La Chambre des députés [italienne] s’apprête à voter la réforme de l’aménagement du territoire, par un texte approuvé par la VIII ème Commission parlementaire. Ce texte, en grande partie dû au Rapporteur de cette Commission, le député Lupi, abroge le principe même de l’aménagement public du territoire. Il illustre une des conquêtes principales de la pensée libérale qui a touché tous les pays développés, et annule les résultats d’avancées de civilisation et de bien-être en ce qui concerne l’urbanisme et la gouvernance des territoires, obtenues ce dernier demi-siècle grâce aux forces sociales, politiques et culturelles italiennes.
Le projet de loi remplace l’expression «les actions des autorités» (l’action publique), c’est-à-dire l’activité publique normale de planification, par «les actions de négociation avec les parties intéressées». Le rapport justificatif de la loi spécifie que les parties intéressées ne sont pas – comme on pourrait le souhaiter – l’ensemble des citoyens qui ont le droit de bénéficier d’un milieu urbain agréable et salubre, mais au contraire le cercle restreint des acteurs économiques. Un droit collectif est donc remplacé par une somme d’intérêts particuliers, parmi lesquels domine les intérêts immobiliers.
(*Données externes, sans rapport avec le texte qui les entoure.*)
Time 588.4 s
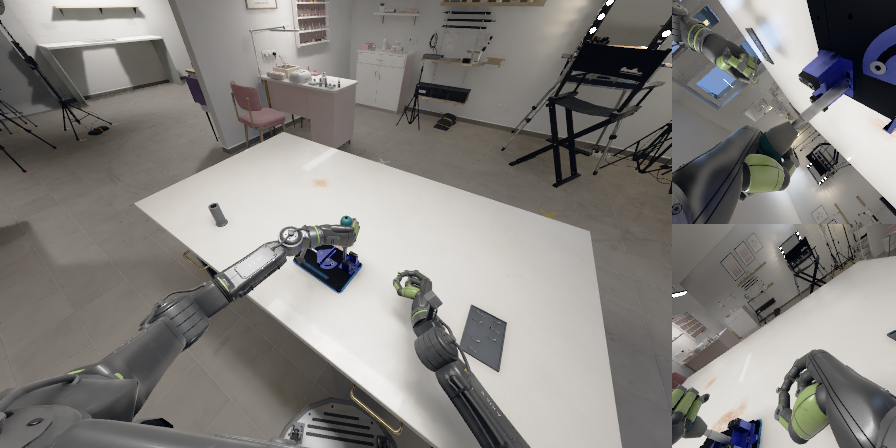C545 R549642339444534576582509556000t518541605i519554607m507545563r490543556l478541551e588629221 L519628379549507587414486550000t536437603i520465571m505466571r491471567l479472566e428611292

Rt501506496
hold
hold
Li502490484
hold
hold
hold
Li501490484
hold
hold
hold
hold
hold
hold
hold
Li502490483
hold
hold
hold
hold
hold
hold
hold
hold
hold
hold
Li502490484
Les lieux de la vie commune, la ville et le territoire sont confiés à ce qui arrange le marché.
Le projet de loi supprime l’obligation de réserver des superficies déterminées aux besoins en espaces verts, en services collectifs (écoles, santé, sport, culture, loisirs) et en espaces de vie commune des citoyens, obtenus il y a des dizaines d’années grâce à un engagement massif des organisations culturelles, et syndicales, du mouvement associatif et féministe, et des forces politiques attentives aux exigences de la société. Les normes urbanistiques sont en fait remplacées par la recommandation suivante : «garantir d’une façon ou d’une autre un niveau minimum» d’équipements et de services «y compris avec le concours de personnes privées». L’obligation de respect quantitatif des normes urbanistiques est déjà un fait dans les communes où une planification urbaine adéquate est un acquit consolidé, mais est un objectif encore très éloigné dans de très nombreuses villes italiennes.
Le projet de loi supprime la tutelle du paysage et des monuments historiques du champ de la planification des villes et du territoire. En contradiction avec une famille de pensée qui, depuis plus d’un demi-siècle s’efforçait, grâce à la planification, d’intégrer en une vision publique unique, les divers aspects et intérêts répartis sur le territoire ; en contradiction avec les orientations culturelles et législatives successives, les paysages et les transformations du territoire sont séparées, soumises à des lois différentes, à des personnes différentes, à des instruments différents. Il n’y a pas de doute sur à qui reviendra le dernier mot en cas de conflit : certainement pas à ceux qui représentent les musées et le «Bel Paese», mais bien à ceux qui investissent, qui occupent, qui transforment, aux «malades du béton armé», qu’ils soient publics ou privés.
Nous nous sommes borné à souligner les aspects les plus négatifs du projet de loi, ceux qui nous semblent suffisants pour exprimer un jugement préoccupé et sévère : préoccupé en ce qui concerne les effets d’une telle loi, sévère non seulement à l’encontre de ceux qui l’ont proposé, mais aussi à l’encontre de ceux qui ne l’ont pas contestée.
Le silence de la presse est grave.
L’attitude «minimaliste» des groupes parlementaires de l’opposition est grave. Dans le meilleur des cas, ceux-ci se sont bornés à présenter des petits amendements et à exprimer un désaccord partiel devant un projet à orientation radicalement destructrice.
Le silence des partis politiques est grave. Ceux-ci vont se présenter à nouveau aux élections sans avoir exprimé avec clarté leurs positions (encore moins leurs décisions), face à un projet aussi lourd de conséquences pour l’avenir du pays, pour les conditions de vie de ses habitants, et pour le destin même de la démocratie.